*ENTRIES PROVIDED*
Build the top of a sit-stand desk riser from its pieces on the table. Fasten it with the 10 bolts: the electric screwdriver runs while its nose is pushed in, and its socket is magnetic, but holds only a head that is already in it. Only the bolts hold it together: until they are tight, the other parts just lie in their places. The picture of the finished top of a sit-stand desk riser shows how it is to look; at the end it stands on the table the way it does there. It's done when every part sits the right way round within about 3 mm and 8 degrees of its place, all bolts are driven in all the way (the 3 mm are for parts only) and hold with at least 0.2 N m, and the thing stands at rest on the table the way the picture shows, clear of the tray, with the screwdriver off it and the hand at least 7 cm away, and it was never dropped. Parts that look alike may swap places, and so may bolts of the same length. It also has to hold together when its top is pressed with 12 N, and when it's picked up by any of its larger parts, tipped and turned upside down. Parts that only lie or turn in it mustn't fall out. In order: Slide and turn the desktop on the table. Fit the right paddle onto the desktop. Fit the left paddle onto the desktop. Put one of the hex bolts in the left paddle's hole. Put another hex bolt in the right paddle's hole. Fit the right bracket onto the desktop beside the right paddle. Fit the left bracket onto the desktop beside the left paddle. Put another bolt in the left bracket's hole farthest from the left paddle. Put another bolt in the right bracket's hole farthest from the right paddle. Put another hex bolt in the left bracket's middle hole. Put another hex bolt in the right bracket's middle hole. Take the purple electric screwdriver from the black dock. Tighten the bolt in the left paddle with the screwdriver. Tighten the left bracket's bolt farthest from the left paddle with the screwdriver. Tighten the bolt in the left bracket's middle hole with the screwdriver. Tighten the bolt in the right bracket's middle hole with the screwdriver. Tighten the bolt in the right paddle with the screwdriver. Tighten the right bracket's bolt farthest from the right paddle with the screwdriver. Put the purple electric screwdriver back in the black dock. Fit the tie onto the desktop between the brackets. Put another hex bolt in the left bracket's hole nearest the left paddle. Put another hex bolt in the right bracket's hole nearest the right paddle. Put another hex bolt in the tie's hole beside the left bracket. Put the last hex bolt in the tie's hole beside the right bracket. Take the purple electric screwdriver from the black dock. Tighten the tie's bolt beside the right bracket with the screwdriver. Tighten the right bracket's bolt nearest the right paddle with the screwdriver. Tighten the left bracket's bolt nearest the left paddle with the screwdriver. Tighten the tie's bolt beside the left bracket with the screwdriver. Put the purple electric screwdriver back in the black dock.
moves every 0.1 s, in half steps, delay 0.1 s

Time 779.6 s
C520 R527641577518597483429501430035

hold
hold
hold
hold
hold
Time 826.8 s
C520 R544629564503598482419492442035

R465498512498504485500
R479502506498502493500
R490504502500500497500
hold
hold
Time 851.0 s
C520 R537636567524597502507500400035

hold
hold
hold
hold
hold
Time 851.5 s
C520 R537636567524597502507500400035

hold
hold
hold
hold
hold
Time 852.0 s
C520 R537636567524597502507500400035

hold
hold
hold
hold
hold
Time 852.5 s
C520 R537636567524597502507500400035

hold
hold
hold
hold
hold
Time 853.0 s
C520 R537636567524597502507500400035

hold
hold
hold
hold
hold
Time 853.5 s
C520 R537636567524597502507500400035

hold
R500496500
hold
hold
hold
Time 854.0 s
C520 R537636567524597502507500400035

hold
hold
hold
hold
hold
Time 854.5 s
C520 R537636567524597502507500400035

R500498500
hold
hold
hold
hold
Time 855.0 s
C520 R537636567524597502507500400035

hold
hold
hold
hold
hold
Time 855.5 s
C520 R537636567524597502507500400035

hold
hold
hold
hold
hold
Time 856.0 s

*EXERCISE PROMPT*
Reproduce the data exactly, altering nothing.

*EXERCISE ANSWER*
Build the top of a sit-stand desk riser from its pieces on the table. Fasten it with the 10 bolts: the electric screwdriver runs while its nose is pushed in, and its socket is magnetic, but holds only a head that is already in it. Only the bolts hold it together: until they are tight, the other parts just lie in their places. The picture of the finished top of a sit-stand desk riser shows how it is to look; at the end it stands on the table the way it does there. It's done when every part sits the right way round within about 3 mm and 8 degrees of its place, all bolts are driven in all the way (the 3 mm are for parts only) and hold with at least 0.2 N m, and the thing stands at rest on the table the way the picture shows, clear of the tray, with the screwdriver off it and the hand at least 7 cm away, and it was never dropped. Parts that look alike may swap places, and so may bolts of the same length. It also has to hold together when its top is pressed with 12 N, and when it's picked up by any of its larger parts, tipped and turned upside down. Parts that only lie or turn in it mustn't fall out. In order: Slide and turn the desktop on the table. Fit the right paddle onto the desktop. Fit the left paddle onto the desktop. Put one of the hex bolts in the left paddle's hole. Put another hex bolt in the right paddle's hole. Fit the right bracket onto the desktop beside the right paddle. Fit the left bracket onto the desktop beside the left paddle. Put another bolt in the left bracket's hole farthest from the left paddle. Put another bolt in the right bracket's hole farthest from the right paddle. Put another hex bolt in the left bracket's middle hole. Put another hex bolt in the right bracket's middle hole. Take the purple electric screwdriver from the black dock. Tighten the bolt in the left paddle with the screwdriver. Tighten the left bracket's bolt farthest from the left paddle with the screwdriver. Tighten the bolt in the left bracket's middle hole with the screwdriver. Tighten the bolt in the right bracket's middle hole with the screwdriver. Tighten the bolt in the right paddle with the screwdriver. Tighten the right bracket's bolt farthest from the right paddle with the screwdriver. Put the purple electric screwdriver back in the black dock. Fit the tie onto the desktop between the brackets. Put another hex bolt in the left bracket's hole nearest the left paddle. Put another hex bolt in the right bracket's hole nearest the right paddle. Put another hex bolt in the tie's hole beside the left bracket. Put the last hex bolt in the tie's hole beside the right bracket. Take the purple electric screwdriver from the black dock. Tighten the tie's bolt beside the right bracket with the screwdriver. Tighten the right bracket's bolt nearest the right paddle with the screwdriver. Tighten the left bracket's bolt nearest the left paddle with the screwdriver. Tighten the tie's bolt beside the left bracket with the screwdriver. Put the purple electric screwdriver back in the black dock.
moves every 0.1 s, in half steps, delay 0.1 s

Time 779.6 s
C520 R527641577518597483429501430035

hold
hold
hold
hold
hold
Time 826.8 s
C520 R544629564503598482419492442035

R465498512498504485500
R479502506498502493500
R490504502500500497500
hold
hold
Time 851.0 s
C520 R537636567524597502507500400035

hold
hold
hold
hold
hold
Time 851.5 s
C520 R537636567524597502507500400035

hold
hold
hold
hold
hold
Time 852.0 s
C520 R537636567524597502507500400035

hold
hold
hold
hold
hold
Time 852.5 s
C520 R537636567524597502507500400035

hold
hold
hold
hold
hold
Time 853.0 s
C520 R537636567524597502507500400035

hold
hold
hold
hold
hold
Time 853.5 s
C520 R537636567524597502507500400035

hold
R500496500
hold
hold
hold
Time 854.0 s
C520 R537636567524597502507500400035

hold
hold
hold
hold
hold
Time 854.5 s
C520 R537636567524597502507500400035

R500498500
hold
hold
hold
hold
Time 855.0 s
C520 R537636567524597502507500400035

hold
hold
hold
hold
hold
Time 855.5 s
C520 R537636567524597502507500400035

hold
hold
hold
hold
hold
Time 856.0 s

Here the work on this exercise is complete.